De overheid heeft 2,6 miljard dollar goedgekeurd voor subsidies die in 2020 zijn aangevraagd, waarvan het overgrote deel is toegewezen aan het Porthos-project, dat een aantal grote oliemaatschappijen en chemische bedrijven in de haven van Rotterdam zal stimuleren om afgevangen CO op te slaan.2 in een leeg offshore gasveld in de Noordzee. (Het cijfer omvat niet de subsidies die in 2022 zijn goedgekeurd of in 2023 zijn aangevraagd.)
Een woordvoerder van het Nederlandse ministerie van Klimaat zei dat het uiteindelijke uitgekeerde bedrag naar verwachting aanzienlijk lager zal uitvallen, omdat dit afhankelijk is van de marktprijs van CO2 en de projectkosten. Volgens hem zijn deze op fossiele brandstoffen gebaseerde technologieën essentieel voor de groene transitie van het land.
“In Nederland zijn waarborgen ingebouwd voor subsidies voor CCS, zodat deze niet ten koste gaan van alternatieve, schone energietechnologieën. Het Nederlandse beleid is gericht op het minimaliseren van de toekomstige rol van fossiele brandstoffen in het energiesysteem en heeft voorwaarden en een tijdshorizon gesteld voor fossiele CCS-ondersteuning.”
Klimaatactivisten zeggen dat de afbouw te langzaam gaat.
“Dit geld zou gebruikt moeten worden om af te stappen van fossiele brandstoffen en industriële processen groener te maken, in plaats van deze valse oplossingen die een melkkoe zijn voor de industrie – deels omdat overheden de risico’s van marktschommelingen in de prijs van koolstof overnemen”, aldus Maarten de Zeeuw, klimaat- en energiecampagnevoerder bij Greenpeace Nederland.

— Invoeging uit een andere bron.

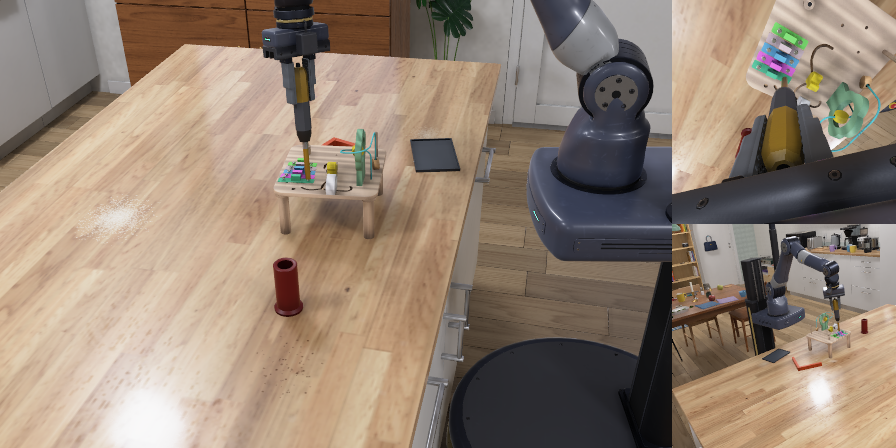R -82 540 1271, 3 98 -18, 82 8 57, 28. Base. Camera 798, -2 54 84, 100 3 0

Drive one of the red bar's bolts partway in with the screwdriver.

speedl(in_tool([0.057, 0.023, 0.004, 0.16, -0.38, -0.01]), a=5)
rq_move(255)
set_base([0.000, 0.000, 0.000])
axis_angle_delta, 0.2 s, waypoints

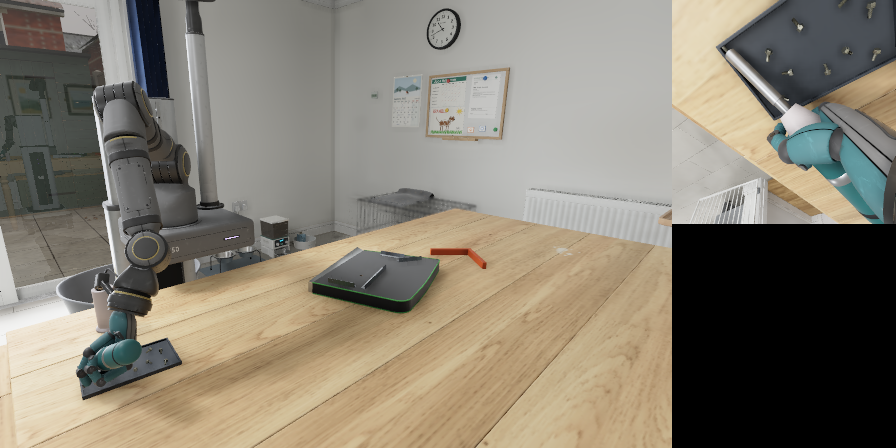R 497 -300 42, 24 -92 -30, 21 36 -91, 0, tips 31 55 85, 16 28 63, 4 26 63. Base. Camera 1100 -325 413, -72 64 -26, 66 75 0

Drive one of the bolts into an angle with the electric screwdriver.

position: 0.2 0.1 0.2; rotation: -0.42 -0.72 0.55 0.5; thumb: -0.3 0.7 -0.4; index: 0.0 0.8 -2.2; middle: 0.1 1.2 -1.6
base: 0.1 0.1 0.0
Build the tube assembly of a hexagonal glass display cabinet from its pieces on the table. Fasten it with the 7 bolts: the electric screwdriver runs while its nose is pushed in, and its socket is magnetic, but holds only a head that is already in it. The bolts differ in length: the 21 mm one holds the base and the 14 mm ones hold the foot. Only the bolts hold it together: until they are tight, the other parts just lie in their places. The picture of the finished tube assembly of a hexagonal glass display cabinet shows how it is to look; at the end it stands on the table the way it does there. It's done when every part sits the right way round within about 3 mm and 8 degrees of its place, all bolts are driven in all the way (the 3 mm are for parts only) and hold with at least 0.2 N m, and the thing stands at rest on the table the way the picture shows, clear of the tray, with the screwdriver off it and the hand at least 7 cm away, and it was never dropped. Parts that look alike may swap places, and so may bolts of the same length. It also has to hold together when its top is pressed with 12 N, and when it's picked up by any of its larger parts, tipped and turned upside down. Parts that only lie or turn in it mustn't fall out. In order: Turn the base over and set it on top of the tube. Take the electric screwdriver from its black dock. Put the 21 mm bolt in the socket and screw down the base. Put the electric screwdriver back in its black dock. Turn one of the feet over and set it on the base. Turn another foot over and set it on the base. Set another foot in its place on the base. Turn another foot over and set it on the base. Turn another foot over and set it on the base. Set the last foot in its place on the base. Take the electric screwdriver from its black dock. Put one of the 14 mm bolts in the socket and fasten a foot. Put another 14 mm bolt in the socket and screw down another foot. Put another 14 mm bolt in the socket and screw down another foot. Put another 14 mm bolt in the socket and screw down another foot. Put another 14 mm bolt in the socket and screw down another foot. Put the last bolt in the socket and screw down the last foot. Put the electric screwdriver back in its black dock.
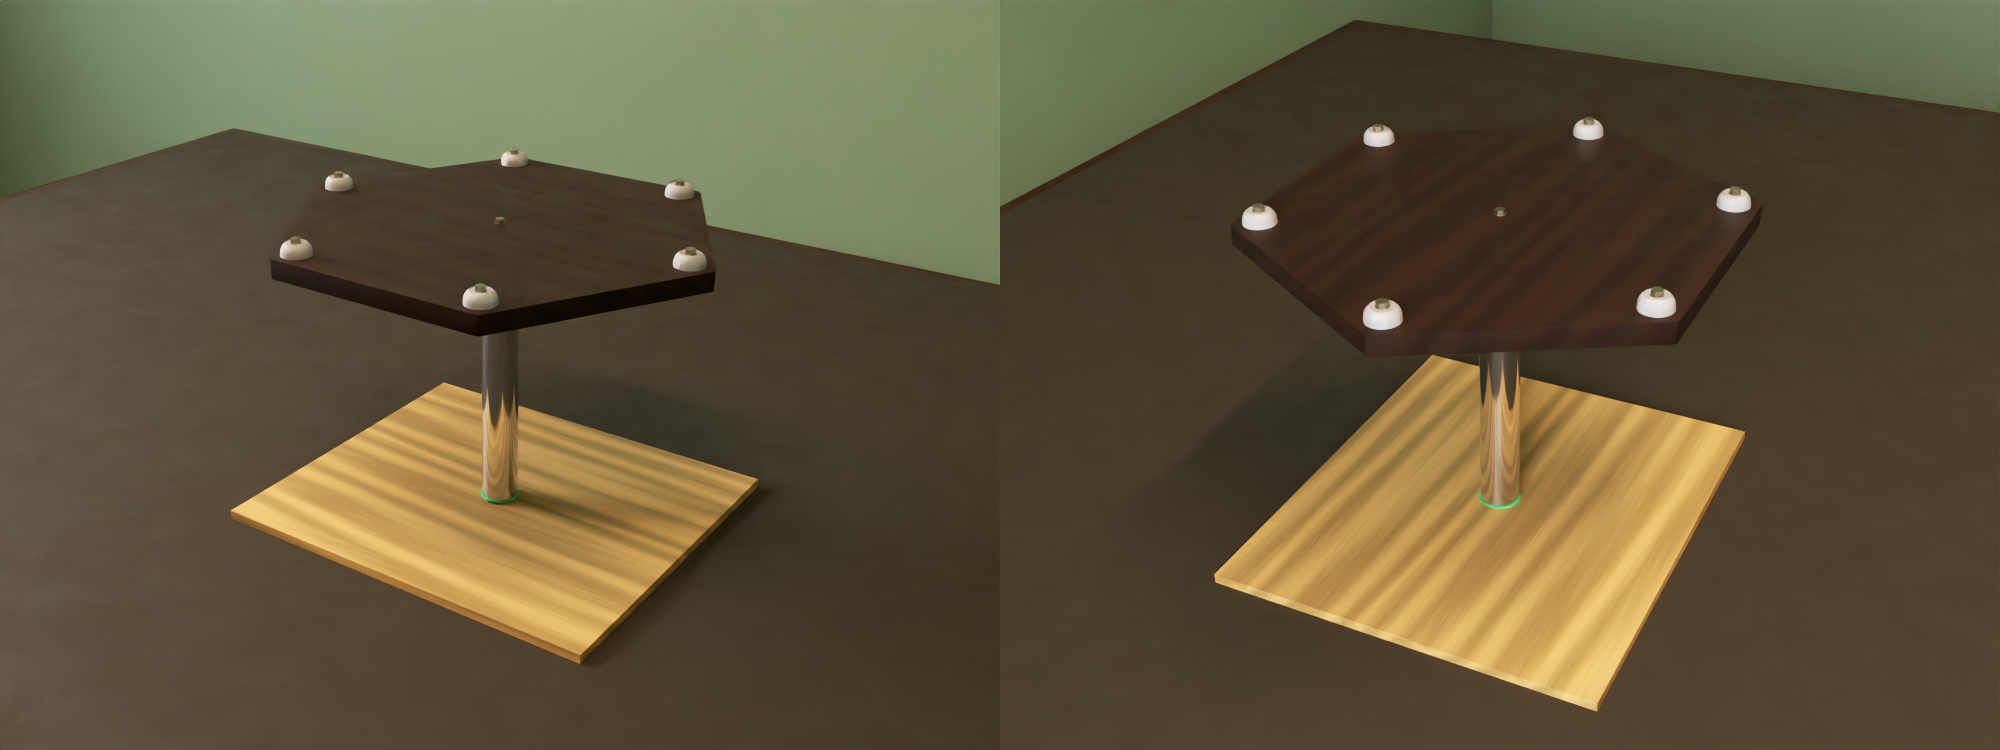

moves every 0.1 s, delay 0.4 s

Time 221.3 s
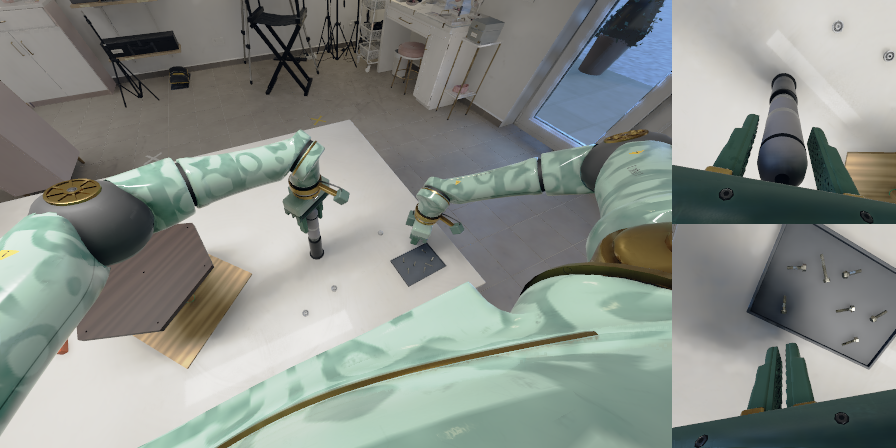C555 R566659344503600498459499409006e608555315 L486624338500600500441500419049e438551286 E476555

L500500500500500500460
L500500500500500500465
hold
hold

Noorwegens eerste grootschalige, zwaar gesubsidieerde CCS-project was gekoppeld aan de olieraffinaderij van Mongstad en werd in 2007 door de toenmalige premier Jens Stoltenberg omschreven als de ‘maanlanding’ van het land. Het project mislukte, deels vanwege de stijgende kosten, hoewel het wel een CCS-testfaciliteit opleverde die volgens de overheid ‘instrumenteel is in de technologische ontwikkeling’.

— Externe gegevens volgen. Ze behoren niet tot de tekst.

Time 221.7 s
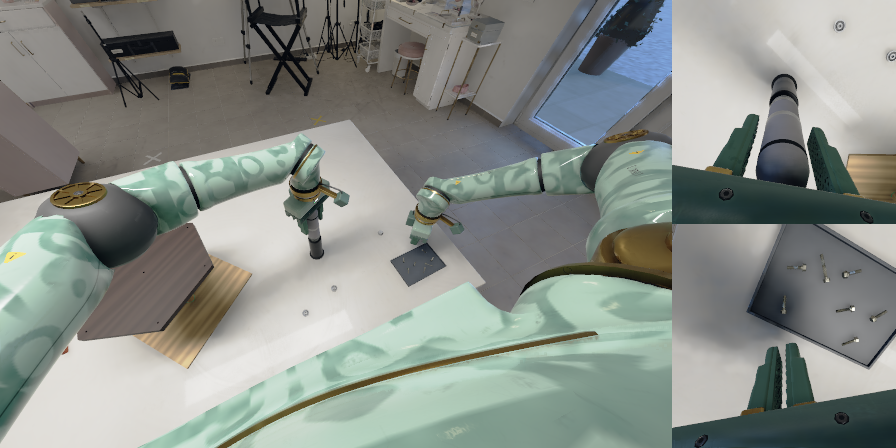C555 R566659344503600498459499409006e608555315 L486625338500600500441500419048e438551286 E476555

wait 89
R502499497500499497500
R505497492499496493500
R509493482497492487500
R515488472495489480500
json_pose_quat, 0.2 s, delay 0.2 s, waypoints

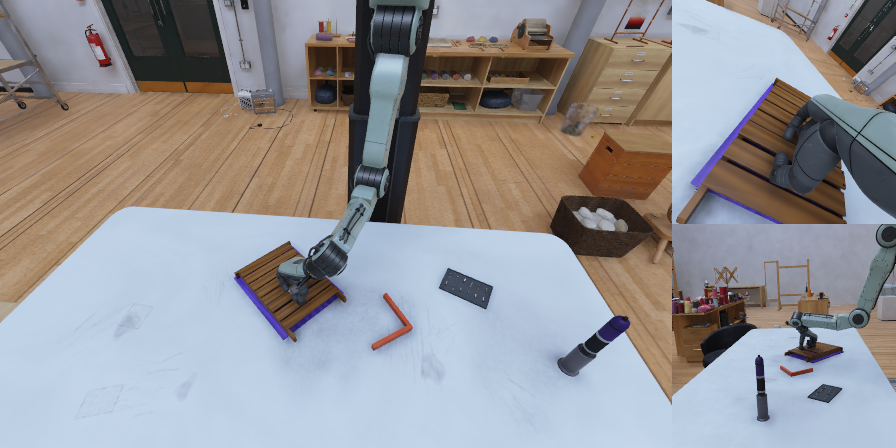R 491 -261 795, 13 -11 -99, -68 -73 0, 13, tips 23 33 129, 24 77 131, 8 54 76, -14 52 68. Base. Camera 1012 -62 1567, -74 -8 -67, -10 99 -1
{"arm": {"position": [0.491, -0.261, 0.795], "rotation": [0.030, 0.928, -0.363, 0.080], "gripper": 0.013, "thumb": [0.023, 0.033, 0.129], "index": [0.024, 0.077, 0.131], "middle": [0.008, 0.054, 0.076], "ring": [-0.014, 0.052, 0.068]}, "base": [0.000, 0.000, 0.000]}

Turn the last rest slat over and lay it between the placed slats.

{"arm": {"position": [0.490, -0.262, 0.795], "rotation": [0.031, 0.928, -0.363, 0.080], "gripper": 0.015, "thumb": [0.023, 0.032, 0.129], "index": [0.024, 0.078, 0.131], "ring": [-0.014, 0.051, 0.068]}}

Het huidige vlaggenschip van het CCS-project van het land, de Longship, houdt zich bezig met het afvangen van CO2 van afvalverbranding en cementproductie die naar het buitenland worden verscheept en daar worden opgeslagen. De kosten zijn hier ook gestegen, hoewel volgens staatssecretaris Bergmål de stijgende inflatie en instabiliteiten in de toeleveringsketen ook andere klimaattechnologieën beïnvloeden.
OCI beweert dat Noorwegen CCS uitbreidt om meer olie- en gasuitbreiding te rechtvaardigen voor gebruik bij de productie van blauwe waterstof voor export naar Europa. Daar geniet het hernieuwde belangstelling, ondanks bewijs dat de levensvatbaarheid ervan als alternatieve brandstof beperkt zal zijn.

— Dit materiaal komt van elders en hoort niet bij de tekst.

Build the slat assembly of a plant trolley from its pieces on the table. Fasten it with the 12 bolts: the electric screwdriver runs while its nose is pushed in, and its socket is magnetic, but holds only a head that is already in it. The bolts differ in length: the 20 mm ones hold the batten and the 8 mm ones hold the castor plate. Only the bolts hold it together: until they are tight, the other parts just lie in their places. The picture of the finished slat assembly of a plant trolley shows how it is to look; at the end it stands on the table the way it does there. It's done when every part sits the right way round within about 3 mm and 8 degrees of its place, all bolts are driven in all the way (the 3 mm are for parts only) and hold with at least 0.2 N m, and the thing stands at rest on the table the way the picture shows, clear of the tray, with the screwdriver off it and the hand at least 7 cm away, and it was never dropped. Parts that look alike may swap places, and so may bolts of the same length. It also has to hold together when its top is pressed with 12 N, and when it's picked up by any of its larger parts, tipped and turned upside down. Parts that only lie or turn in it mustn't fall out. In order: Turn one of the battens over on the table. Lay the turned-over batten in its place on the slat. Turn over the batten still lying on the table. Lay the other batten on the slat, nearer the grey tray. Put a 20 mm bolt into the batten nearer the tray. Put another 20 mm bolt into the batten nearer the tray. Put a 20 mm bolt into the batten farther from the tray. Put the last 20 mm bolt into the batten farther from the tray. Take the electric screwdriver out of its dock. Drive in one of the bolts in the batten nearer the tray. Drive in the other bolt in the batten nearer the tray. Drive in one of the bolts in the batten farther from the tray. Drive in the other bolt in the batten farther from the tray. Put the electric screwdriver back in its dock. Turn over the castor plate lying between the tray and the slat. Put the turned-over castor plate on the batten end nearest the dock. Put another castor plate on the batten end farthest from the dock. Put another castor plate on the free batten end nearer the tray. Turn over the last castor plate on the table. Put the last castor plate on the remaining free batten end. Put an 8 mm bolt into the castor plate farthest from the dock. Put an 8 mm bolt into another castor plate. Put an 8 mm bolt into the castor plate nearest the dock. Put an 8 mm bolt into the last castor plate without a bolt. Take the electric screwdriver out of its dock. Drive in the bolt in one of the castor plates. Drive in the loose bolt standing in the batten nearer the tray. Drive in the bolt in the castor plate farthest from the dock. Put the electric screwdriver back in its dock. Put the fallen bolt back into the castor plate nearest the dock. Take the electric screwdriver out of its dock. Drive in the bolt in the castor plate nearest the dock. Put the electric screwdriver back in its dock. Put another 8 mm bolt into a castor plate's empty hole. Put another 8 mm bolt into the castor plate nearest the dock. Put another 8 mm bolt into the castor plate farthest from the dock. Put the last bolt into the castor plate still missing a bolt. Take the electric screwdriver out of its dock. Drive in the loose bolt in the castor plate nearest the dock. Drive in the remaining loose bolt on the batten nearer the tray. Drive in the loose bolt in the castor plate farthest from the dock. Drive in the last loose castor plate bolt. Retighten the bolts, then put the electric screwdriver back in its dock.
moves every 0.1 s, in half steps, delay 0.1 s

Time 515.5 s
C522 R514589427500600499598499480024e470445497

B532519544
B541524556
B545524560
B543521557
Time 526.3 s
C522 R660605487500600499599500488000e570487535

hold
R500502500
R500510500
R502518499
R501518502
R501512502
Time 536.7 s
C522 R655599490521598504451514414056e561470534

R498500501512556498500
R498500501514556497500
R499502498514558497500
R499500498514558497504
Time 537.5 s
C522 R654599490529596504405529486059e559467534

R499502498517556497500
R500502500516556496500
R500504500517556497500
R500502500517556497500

Bergmål zei: “Het beheren van CO2 van moeilijk te verminderen industrieën heeft niets te maken met langdurige winning van fossiele brandstoffen. Integendeel, het is een dringend noodzakelijke maatregel om het klimaat te verzachten. Een van de belangrijkste doelen van Longship is om te leren en kosten te verlagen voor toekomstige projecten… Wat telt is om voldoende hoeveelheden waterstof te produceren, met lage tot geen emissies en tegen de laagst mogelijke kosten.”